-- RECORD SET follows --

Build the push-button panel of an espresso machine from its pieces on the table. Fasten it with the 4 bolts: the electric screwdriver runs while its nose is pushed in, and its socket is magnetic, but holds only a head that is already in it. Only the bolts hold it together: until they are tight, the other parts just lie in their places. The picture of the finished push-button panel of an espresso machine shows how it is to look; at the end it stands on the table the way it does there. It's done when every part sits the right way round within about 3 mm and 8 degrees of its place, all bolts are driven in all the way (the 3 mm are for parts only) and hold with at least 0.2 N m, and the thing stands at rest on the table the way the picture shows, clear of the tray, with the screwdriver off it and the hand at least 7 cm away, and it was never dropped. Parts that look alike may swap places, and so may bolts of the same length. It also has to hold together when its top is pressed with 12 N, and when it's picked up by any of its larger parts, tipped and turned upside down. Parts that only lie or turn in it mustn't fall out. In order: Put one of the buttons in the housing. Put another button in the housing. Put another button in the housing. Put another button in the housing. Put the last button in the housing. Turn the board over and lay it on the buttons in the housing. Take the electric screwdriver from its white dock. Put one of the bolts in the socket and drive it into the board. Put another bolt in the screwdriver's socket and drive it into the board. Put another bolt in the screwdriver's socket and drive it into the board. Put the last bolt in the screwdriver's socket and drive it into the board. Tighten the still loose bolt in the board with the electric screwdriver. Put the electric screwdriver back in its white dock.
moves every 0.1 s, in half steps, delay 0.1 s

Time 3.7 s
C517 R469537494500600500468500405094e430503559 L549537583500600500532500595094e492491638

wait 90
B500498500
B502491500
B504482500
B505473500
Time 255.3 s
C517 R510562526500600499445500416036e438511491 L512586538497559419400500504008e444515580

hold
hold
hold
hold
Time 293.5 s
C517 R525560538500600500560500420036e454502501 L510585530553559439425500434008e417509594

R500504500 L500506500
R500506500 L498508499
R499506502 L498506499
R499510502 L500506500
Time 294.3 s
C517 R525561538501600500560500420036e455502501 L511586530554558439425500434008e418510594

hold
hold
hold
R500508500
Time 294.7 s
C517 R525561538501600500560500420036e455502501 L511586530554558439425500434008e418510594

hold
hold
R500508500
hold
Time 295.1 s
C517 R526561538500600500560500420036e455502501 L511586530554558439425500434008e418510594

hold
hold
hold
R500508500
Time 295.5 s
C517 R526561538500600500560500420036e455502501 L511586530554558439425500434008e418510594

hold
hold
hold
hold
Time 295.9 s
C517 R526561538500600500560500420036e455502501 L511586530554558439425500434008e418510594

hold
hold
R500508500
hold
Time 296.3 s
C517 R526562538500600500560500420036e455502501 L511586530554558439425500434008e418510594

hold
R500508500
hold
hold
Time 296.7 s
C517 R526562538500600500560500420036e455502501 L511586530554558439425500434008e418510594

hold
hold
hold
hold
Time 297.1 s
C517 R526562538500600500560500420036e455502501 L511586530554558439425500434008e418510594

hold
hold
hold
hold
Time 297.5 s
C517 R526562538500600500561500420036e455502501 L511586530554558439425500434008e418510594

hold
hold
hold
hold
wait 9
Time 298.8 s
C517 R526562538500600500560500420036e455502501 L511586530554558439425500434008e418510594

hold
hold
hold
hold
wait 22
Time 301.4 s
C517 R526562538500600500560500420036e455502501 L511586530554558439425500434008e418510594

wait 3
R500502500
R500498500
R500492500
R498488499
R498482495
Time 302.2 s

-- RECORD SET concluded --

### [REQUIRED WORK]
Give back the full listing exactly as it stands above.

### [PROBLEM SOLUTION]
Build the push-button panel of an espresso machine from its pieces on the table. Fasten it with the 4 bolts: the electric screwdriver runs while its nose is pushed in, and its socket is magnetic, but holds only a head that is already in it. Only the bolts hold it together: until they are tight, the other parts just lie in their places. The picture of the finished push-button panel of an espresso machine shows how it is to look; at the end it stands on the table the way it does there. It's done when every part sits the right way round within about 3 mm and 8 degrees of its place, all bolts are driven in all the way (the 3 mm are for parts only) and hold with at least 0.2 N m, and the thing stands at rest on the table the way the picture shows, clear of the tray, with the screwdriver off it and the hand at least 7 cm away, and it was never dropped. Parts that look alike may swap places, and so may bolts of the same length. It also has to hold together when its top is pressed with 12 N, and when it's picked up by any of its larger parts, tipped and turned upside down. Parts that only lie or turn in it mustn't fall out. In order: Put one of the buttons in the housing. Put another button in the housing. Put another button in the housing. Put another button in the housing. Put the last button in the housing. Turn the board over and lay it on the buttons in the housing. Take the electric screwdriver from its white dock. Put one of the bolts in the socket and drive it into the board. Put another bolt in the screwdriver's socket and drive it into the board. Put another bolt in the screwdriver's socket and drive it into the board. Put the last bolt in the screwdriver's socket and drive it into the board. Tighten the still loose bolt in the board with the electric screwdriver. Put the electric screwdriver back in its white dock.
moves every 0.1 s, in half steps, delay 0.1 s

Time 3.7 s
C517 R469537494500600500468500405094e430503559 L549537583500600500532500595094e492491638

wait 90
B500498500
B502491500
B504482500
B505473500
Time 255.3 s
C517 R510562526500600499445500416036e438511491 L512586538497559419400500504008e444515580

hold
hold
hold
hold
Time 293.5 s
C517 R525560538500600500560500420036e454502501 L510585530553559439425500434008e417509594

R500504500 L500506500
R500506500 L498508499
R499506502 L498506499
R499510502 L500506500
Time 294.3 s
C517 R525561538501600500560500420036e455502501 L511586530554558439425500434008e418510594

hold
hold
hold
R500508500
Time 294.7 s
C517 R525561538501600500560500420036e455502501 L511586530554558439425500434008e418510594

hold
hold
R500508500
hold
Time 295.1 s
C517 R526561538500600500560500420036e455502501 L511586530554558439425500434008e418510594

hold
hold
hold
R500508500
Time 295.5 s
C517 R526561538500600500560500420036e455502501 L511586530554558439425500434008e418510594

hold
hold
hold
hold
Time 295.9 s
C517 R526561538500600500560500420036e455502501 L511586530554558439425500434008e418510594

hold
hold
R500508500
hold
Time 296.3 s
C517 R526562538500600500560500420036e455502501 L511586530554558439425500434008e418510594

hold
R500508500
hold
hold
Time 296.7 s
C517 R526562538500600500560500420036e455502501 L511586530554558439425500434008e418510594

hold
hold
hold
hold
Time 297.1 s
C517 R526562538500600500560500420036e455502501 L511586530554558439425500434008e418510594

hold
hold
hold
hold
Time 297.5 s
C517 R526562538500600500561500420036e455502501 L511586530554558439425500434008e418510594

hold
hold
hold
hold
wait 9
Time 298.8 s
C517 R526562538500600500560500420036e455502501 L511586530554558439425500434008e418510594

hold
hold
hold
hold
wait 22
Time 301.4 s
C517 R526562538500600500560500420036e455502501 L511586530554558439425500434008e418510594

wait 3
R500502500
R500498500
R500492500
R498488499
R498482495
Time 302.2 s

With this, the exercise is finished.